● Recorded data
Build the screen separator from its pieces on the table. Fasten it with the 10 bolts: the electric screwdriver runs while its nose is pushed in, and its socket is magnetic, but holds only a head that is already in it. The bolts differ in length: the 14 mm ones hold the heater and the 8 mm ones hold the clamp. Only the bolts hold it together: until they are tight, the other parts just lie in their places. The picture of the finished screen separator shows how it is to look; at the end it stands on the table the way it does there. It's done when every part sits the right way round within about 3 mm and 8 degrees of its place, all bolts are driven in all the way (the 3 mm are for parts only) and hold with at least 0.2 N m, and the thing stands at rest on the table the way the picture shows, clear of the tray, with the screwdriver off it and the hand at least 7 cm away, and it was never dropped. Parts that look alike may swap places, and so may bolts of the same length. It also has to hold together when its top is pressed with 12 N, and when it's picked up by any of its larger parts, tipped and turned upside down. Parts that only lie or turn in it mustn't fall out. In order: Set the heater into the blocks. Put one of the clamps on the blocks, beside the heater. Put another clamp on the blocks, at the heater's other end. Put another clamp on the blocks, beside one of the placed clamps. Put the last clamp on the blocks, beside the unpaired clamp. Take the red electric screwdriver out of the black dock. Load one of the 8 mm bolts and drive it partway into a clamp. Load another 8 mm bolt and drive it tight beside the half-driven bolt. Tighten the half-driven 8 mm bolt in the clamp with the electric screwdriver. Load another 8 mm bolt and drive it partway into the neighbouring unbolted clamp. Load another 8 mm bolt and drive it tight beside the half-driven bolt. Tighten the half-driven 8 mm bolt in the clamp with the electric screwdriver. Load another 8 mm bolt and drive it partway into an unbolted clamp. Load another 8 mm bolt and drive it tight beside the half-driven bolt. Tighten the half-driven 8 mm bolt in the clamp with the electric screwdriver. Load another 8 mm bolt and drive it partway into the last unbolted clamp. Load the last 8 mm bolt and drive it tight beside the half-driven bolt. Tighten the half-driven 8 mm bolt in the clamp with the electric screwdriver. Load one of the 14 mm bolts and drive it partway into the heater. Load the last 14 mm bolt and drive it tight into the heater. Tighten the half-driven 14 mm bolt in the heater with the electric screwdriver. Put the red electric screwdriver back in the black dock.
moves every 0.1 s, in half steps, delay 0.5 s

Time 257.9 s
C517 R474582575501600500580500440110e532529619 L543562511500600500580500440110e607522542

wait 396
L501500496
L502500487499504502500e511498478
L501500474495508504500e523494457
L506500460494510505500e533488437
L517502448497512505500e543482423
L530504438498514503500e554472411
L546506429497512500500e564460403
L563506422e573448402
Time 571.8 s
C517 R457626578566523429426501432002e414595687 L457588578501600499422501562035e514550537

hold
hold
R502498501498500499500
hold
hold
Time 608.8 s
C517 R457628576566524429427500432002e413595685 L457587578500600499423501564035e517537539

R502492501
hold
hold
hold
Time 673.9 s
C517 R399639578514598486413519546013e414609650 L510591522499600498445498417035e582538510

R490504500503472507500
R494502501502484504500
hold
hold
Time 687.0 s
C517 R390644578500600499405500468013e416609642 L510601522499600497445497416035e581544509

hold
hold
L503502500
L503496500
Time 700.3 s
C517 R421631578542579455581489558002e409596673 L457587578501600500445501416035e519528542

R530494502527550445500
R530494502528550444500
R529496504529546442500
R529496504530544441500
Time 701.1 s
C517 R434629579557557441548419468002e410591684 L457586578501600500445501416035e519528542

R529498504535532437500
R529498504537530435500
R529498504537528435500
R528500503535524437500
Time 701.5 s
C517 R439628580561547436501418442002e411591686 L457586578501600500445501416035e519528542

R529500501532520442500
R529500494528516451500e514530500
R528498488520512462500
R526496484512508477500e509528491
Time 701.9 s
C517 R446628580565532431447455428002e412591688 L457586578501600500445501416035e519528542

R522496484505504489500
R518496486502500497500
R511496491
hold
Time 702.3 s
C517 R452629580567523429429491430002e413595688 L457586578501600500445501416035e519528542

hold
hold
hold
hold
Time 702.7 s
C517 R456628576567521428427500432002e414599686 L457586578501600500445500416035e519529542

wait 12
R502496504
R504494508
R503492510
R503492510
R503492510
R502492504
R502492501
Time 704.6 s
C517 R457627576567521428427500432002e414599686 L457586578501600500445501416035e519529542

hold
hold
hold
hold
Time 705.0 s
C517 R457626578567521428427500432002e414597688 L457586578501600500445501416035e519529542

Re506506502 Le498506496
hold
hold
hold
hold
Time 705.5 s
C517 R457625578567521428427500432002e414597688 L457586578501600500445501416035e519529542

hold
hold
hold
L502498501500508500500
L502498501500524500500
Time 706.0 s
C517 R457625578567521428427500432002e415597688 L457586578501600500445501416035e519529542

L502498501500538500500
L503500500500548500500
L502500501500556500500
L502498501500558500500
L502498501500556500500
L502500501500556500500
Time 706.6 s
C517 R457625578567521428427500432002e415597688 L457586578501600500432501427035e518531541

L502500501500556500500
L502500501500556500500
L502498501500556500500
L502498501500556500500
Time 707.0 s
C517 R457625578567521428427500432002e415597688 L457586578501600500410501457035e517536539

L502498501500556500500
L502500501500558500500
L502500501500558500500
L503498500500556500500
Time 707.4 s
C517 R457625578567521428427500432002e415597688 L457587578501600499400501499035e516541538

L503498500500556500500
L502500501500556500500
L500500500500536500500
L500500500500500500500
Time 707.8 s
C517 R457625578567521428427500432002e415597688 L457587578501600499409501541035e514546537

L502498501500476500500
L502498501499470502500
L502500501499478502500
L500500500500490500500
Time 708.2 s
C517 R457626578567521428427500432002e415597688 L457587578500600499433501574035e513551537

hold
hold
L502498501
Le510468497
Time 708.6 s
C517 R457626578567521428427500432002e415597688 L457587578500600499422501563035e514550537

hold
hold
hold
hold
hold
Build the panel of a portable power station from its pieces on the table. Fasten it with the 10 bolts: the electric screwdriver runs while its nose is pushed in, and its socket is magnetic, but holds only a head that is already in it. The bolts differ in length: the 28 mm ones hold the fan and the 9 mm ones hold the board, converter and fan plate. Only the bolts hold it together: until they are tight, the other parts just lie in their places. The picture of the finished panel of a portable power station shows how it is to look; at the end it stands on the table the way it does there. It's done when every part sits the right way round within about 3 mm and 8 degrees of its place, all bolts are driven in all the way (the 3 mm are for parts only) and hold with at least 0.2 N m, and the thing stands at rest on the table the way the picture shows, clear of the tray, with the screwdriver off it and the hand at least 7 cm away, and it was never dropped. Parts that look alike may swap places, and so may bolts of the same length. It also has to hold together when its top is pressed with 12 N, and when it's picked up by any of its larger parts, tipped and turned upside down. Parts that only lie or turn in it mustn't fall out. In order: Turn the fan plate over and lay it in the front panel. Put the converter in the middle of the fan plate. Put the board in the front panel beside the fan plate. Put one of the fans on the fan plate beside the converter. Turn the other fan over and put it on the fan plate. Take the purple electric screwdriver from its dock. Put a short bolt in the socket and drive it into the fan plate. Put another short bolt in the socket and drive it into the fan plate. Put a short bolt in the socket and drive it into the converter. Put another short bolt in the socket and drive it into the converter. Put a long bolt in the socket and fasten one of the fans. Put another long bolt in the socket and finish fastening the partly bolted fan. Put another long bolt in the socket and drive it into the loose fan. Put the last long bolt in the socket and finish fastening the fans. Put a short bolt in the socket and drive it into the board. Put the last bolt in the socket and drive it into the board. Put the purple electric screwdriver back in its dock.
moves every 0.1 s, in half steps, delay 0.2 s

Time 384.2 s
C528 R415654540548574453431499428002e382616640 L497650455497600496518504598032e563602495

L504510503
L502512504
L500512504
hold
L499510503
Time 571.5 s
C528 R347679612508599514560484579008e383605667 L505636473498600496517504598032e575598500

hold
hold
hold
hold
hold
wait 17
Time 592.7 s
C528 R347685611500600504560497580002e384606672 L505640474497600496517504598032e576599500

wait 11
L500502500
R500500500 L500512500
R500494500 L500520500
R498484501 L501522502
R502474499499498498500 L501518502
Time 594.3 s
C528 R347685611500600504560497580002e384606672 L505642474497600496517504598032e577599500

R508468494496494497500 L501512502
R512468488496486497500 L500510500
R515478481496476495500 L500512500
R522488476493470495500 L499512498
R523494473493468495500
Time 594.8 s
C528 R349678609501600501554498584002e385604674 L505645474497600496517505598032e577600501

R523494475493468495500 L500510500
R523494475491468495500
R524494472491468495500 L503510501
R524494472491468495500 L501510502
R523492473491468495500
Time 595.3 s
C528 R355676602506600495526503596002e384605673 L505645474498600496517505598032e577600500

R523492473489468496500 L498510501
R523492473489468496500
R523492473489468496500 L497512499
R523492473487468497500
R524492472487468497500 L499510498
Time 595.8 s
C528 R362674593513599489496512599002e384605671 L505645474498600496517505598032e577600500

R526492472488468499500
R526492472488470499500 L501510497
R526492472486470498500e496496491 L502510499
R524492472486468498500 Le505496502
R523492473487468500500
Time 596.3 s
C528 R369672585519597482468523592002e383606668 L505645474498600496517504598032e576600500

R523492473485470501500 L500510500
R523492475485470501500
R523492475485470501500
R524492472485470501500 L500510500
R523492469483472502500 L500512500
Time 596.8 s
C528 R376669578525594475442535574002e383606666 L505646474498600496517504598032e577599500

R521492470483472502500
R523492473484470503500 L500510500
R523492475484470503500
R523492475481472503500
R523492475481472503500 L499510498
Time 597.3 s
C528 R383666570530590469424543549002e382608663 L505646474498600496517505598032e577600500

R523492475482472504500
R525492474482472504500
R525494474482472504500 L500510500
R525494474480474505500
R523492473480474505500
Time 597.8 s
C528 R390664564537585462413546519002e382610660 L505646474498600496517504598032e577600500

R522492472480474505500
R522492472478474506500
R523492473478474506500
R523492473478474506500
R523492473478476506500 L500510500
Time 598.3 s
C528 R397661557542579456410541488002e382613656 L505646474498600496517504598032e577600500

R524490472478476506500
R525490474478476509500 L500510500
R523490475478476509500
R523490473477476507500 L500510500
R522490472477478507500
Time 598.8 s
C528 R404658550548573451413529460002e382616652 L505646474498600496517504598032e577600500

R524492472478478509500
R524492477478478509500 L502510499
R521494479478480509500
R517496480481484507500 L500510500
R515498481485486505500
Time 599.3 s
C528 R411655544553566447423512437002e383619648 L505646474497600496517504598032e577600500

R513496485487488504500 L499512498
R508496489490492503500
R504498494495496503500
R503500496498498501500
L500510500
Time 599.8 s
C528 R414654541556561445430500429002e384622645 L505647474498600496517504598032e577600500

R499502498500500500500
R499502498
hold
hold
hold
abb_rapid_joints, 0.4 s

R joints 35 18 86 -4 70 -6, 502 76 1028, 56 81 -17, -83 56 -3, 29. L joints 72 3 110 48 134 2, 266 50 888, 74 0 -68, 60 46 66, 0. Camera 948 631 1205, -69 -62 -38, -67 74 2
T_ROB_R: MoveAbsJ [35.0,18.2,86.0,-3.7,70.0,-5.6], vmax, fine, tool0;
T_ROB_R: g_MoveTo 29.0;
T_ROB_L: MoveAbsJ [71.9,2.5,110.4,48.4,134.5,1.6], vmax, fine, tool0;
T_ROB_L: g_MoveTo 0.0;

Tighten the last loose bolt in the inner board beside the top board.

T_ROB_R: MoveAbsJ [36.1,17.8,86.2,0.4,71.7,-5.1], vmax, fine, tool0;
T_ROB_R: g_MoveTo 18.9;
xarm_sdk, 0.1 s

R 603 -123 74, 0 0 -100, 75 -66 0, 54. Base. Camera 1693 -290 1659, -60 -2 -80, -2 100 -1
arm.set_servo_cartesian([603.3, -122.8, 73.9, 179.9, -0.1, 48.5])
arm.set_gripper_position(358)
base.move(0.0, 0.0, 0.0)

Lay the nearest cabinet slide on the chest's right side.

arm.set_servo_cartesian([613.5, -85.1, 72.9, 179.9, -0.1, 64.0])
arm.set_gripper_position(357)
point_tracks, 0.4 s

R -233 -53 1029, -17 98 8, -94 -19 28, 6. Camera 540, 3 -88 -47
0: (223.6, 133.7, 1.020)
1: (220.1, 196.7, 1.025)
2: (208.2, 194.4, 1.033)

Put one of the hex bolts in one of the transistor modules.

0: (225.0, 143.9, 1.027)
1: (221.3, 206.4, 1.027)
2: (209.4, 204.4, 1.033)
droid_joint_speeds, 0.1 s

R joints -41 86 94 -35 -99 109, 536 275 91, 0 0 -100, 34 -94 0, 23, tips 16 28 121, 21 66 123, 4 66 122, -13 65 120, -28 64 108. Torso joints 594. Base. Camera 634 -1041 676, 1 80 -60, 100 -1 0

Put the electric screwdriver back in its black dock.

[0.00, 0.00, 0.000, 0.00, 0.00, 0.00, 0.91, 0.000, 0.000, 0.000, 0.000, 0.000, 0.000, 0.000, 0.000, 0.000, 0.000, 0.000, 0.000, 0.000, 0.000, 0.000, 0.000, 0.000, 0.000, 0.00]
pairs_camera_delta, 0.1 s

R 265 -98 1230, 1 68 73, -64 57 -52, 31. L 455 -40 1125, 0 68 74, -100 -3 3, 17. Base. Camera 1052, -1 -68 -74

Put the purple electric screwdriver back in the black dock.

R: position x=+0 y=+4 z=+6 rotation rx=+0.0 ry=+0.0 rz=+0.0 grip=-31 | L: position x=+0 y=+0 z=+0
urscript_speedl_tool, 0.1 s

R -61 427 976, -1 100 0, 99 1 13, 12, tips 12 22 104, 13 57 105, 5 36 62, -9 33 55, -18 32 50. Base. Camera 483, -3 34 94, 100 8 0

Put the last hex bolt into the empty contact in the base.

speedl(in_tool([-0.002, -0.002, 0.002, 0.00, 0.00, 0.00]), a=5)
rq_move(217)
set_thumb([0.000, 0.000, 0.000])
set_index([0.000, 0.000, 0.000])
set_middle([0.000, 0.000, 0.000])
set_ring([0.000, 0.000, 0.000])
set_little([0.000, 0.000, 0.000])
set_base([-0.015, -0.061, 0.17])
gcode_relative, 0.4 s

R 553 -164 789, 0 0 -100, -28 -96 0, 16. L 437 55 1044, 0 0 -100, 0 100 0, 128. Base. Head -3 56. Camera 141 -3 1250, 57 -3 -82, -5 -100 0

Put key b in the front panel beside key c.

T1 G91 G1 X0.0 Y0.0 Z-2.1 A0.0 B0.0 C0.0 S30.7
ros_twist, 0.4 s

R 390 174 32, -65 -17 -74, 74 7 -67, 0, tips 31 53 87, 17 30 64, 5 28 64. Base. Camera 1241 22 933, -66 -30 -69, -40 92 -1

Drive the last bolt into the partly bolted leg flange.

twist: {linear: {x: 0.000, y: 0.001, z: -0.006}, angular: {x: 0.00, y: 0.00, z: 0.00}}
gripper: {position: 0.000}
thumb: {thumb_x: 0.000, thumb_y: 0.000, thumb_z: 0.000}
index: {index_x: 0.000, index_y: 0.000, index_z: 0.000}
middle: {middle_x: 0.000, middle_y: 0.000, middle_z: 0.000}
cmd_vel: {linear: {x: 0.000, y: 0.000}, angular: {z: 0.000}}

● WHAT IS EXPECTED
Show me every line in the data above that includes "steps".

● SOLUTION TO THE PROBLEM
moves every 0.1 s, in half steps, delay 0.5 s
moves every 0.1 s, in half steps, delay 0.2 s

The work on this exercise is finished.